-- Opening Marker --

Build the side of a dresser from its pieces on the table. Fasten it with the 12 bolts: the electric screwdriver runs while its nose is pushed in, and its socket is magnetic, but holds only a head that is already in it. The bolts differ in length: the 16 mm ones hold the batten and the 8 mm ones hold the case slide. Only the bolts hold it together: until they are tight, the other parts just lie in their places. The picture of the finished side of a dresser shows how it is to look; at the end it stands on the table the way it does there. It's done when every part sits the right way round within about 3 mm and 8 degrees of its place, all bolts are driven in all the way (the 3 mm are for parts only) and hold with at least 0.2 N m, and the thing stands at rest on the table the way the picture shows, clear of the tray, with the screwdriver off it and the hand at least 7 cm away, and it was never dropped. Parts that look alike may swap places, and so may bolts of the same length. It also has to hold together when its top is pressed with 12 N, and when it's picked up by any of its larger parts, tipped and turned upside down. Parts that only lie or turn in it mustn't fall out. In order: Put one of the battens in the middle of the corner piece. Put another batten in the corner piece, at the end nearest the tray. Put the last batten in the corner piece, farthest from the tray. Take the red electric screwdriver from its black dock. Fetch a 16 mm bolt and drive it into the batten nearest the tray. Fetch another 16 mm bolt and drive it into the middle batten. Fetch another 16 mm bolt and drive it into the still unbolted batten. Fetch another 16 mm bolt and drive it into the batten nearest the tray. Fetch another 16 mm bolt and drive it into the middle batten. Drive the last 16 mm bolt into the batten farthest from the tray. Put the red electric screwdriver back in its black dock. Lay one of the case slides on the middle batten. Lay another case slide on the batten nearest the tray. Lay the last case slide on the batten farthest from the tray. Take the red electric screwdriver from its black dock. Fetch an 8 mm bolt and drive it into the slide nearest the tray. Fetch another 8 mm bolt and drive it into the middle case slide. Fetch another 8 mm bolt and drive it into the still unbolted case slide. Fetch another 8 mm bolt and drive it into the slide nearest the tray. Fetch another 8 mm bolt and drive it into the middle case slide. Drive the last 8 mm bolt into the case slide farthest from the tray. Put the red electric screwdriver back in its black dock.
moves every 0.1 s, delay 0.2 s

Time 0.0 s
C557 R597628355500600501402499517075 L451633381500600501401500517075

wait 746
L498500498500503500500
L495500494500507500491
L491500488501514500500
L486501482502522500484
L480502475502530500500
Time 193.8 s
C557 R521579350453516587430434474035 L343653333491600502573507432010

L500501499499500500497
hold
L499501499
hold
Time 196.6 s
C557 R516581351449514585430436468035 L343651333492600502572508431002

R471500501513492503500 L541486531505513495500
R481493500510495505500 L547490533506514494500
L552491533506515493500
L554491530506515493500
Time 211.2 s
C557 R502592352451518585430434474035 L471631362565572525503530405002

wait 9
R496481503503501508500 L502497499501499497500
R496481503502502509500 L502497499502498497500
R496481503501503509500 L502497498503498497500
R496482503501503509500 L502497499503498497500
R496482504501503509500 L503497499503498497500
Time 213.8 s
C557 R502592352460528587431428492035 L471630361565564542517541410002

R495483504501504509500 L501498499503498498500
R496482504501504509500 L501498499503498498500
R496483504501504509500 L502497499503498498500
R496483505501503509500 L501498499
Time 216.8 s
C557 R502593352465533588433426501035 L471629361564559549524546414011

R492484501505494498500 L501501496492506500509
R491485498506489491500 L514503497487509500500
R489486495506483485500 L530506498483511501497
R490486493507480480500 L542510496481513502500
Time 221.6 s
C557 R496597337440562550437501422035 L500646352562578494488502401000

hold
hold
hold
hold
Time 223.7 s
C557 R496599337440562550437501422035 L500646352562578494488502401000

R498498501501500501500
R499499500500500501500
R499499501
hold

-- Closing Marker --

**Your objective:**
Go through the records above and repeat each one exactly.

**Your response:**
Build the side of a dresser from its pieces on the table. Fasten it with the 12 bolts: the electric screwdriver runs while its nose is pushed in, and its socket is magnetic, but holds only a head that is already in it. The bolts differ in length: the 16 mm ones hold the batten and the 8 mm ones hold the case slide. Only the bolts hold it together: until they are tight, the other parts just lie in their places. The picture of the finished side of a dresser shows how it is to look; at the end it stands on the table the way it does there. It's done when every part sits the right way round within about 3 mm and 8 degrees of its place, all bolts are driven in all the way (the 3 mm are for parts only) and hold with at least 0.2 N m, and the thing stands at rest on the table the way the picture shows, clear of the tray, with the screwdriver off it and the hand at least 7 cm away, and it was never dropped. Parts that look alike may swap places, and so may bolts of the same length. It also has to hold together when its top is pressed with 12 N, and when it's picked up by any of its larger parts, tipped and turned upside down. Parts that only lie or turn in it mustn't fall out. In order: Put one of the battens in the middle of the corner piece. Put another batten in the corner piece, at the end nearest the tray. Put the last batten in the corner piece, farthest from the tray. Take the red electric screwdriver from its black dock. Fetch a 16 mm bolt and drive it into the batten nearest the tray. Fetch another 16 mm bolt and drive it into the middle batten. Fetch another 16 mm bolt and drive it into the still unbolted batten. Fetch another 16 mm bolt and drive it into the batten nearest the tray. Fetch another 16 mm bolt and drive it into the middle batten. Drive the last 16 mm bolt into the batten farthest from the tray. Put the red electric screwdriver back in its black dock. Lay one of the case slides on the middle batten. Lay another case slide on the batten nearest the tray. Lay the last case slide on the batten farthest from the tray. Take the red electric screwdriver from its black dock. Fetch an 8 mm bolt and drive it into the slide nearest the tray. Fetch another 8 mm bolt and drive it into the middle case slide. Fetch another 8 mm bolt and drive it into the still unbolted case slide. Fetch another 8 mm bolt and drive it into the slide nearest the tray. Fetch another 8 mm bolt and drive it into the middle case slide. Drive the last 8 mm bolt into the case slide farthest from the tray. Put the red electric screwdriver back in its black dock.
moves every 0.1 s, delay 0.2 s

Time 0.0 s
C557 R597628355500600501402499517075 L451633381500600501401500517075

wait 746
L498500498500503500500
L495500494500507500491
L491500488501514500500
L486501482502522500484
L480502475502530500500
Time 193.8 s
C557 R521579350453516587430434474035 L343653333491600502573507432010

L500501499499500500497
hold
L499501499
hold
Time 196.6 s
C557 R516581351449514585430436468035 L343651333492600502572508431002

R471500501513492503500 L541486531505513495500
R481493500510495505500 L547490533506514494500
L552491533506515493500
L554491530506515493500
Time 211.2 s
C557 R502592352451518585430434474035 L471631362565572525503530405002

wait 9
R496481503503501508500 L502497499501499497500
R496481503502502509500 L502497499502498497500
R496481503501503509500 L502497498503498497500
R496482503501503509500 L502497499503498497500
R496482504501503509500 L503497499503498497500
Time 213.8 s
C557 R502592352460528587431428492035 L471630361565564542517541410002

R495483504501504509500 L501498499503498498500
R496482504501504509500 L501498499503498498500
R496483504501504509500 L502497499503498498500
R496483505501503509500 L501498499
Time 216.8 s
C557 R502593352465533588433426501035 L471629361564559549524546414011

R492484501505494498500 L501501496492506500509
R491485498506489491500 L514503497487509500500
R489486495506483485500 L530506498483511501497
R490486493507480480500 L542510496481513502500
Time 221.6 s
C557 R496597337440562550437501422035 L500646352562578494488502401000

hold
hold
hold
hold
Time 223.7 s
C557 R496599337440562550437501422035 L500646352562578494488502401000

R498498501501500501500
R499499500500500501500
R499499501
hold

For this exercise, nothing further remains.